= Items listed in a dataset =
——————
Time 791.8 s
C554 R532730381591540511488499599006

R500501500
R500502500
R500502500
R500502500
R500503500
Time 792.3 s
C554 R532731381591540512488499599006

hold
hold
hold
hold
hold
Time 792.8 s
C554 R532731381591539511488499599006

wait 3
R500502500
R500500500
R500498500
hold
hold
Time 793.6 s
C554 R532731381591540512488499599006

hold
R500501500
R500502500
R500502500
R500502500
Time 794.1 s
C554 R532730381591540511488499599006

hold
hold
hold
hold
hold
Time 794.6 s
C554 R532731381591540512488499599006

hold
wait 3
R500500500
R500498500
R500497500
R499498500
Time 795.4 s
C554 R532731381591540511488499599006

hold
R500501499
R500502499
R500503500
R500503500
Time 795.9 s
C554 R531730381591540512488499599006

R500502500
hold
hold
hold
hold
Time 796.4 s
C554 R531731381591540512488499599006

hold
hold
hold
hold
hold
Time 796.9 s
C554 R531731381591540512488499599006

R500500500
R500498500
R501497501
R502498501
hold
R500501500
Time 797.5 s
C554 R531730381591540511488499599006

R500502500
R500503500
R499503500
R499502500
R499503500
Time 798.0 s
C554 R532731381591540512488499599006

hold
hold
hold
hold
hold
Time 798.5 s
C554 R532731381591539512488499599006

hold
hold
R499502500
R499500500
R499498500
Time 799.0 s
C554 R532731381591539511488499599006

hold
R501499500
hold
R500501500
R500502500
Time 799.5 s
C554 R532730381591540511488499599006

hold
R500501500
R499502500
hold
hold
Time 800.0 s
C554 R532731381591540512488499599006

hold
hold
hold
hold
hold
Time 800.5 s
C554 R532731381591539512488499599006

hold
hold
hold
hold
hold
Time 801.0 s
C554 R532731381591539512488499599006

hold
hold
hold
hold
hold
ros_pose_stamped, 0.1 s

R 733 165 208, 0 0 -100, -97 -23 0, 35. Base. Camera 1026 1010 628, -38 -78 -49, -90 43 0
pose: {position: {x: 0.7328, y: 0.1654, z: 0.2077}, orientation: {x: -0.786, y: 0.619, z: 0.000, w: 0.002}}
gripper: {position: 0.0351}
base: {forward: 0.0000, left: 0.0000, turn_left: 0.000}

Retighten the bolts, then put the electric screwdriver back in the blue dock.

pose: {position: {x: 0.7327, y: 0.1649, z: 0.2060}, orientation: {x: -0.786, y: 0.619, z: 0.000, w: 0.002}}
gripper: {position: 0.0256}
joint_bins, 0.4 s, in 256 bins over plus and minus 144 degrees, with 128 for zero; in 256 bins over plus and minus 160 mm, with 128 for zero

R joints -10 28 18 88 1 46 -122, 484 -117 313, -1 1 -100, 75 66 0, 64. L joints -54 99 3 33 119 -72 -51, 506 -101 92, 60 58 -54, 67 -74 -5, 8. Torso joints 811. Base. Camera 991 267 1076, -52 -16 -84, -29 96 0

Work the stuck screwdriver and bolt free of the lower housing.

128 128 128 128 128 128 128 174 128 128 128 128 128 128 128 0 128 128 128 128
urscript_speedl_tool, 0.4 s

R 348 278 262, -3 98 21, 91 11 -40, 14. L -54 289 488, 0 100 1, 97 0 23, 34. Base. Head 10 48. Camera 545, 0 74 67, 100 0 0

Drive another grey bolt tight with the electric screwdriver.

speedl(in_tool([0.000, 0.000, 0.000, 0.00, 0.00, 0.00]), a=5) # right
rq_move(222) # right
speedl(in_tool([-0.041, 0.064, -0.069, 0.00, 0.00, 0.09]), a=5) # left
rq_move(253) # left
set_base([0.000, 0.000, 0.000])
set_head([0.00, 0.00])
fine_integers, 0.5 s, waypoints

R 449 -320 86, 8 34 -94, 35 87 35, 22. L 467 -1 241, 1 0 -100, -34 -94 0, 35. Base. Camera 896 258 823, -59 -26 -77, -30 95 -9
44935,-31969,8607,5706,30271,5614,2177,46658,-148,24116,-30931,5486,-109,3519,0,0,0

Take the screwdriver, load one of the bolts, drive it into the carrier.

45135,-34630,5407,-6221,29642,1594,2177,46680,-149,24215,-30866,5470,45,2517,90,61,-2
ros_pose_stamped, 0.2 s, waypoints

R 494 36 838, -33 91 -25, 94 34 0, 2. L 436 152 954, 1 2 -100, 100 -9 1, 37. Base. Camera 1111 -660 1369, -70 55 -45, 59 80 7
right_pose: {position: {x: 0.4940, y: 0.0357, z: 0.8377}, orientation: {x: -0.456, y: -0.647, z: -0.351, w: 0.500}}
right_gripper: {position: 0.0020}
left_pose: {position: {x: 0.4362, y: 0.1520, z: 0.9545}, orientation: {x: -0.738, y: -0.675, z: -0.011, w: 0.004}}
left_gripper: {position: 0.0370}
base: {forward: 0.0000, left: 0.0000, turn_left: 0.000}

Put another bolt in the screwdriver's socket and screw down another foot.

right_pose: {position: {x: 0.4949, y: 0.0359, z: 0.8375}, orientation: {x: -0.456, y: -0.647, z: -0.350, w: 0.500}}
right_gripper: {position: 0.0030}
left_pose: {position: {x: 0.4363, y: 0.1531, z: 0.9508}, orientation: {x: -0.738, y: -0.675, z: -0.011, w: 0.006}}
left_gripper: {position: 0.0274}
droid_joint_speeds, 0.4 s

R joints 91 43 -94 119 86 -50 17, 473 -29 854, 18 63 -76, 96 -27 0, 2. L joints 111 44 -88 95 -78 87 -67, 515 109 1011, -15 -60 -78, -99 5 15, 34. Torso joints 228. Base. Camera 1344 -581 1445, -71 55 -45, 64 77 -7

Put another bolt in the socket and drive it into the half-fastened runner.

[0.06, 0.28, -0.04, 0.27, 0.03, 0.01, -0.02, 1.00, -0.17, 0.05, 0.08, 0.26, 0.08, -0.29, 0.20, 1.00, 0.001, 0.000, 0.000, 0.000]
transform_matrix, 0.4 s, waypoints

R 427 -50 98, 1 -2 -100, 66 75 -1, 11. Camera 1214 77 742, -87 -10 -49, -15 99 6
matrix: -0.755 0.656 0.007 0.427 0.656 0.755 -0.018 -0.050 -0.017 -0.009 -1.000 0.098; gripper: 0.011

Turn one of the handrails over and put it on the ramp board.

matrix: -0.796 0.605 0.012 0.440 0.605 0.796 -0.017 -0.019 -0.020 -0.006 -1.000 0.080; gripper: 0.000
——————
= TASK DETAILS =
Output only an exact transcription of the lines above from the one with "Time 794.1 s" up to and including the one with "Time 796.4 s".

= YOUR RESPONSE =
Time 794.1 s
C554 R532730381591540511488499599006

hold
hold
hold
hold
hold
Time 794.6 s
C554 R532731381591540512488499599006

hold
wait 3
R500500500
R500498500
R500497500
R499498500
Time 795.4 s
C554 R532731381591540511488499599006

hold
R500501499
R500502499
R500503500
R500503500
Time 795.9 s
C554 R531730381591540512488499599006

R500502500
hold
hold
hold
hold
Time 796.4 s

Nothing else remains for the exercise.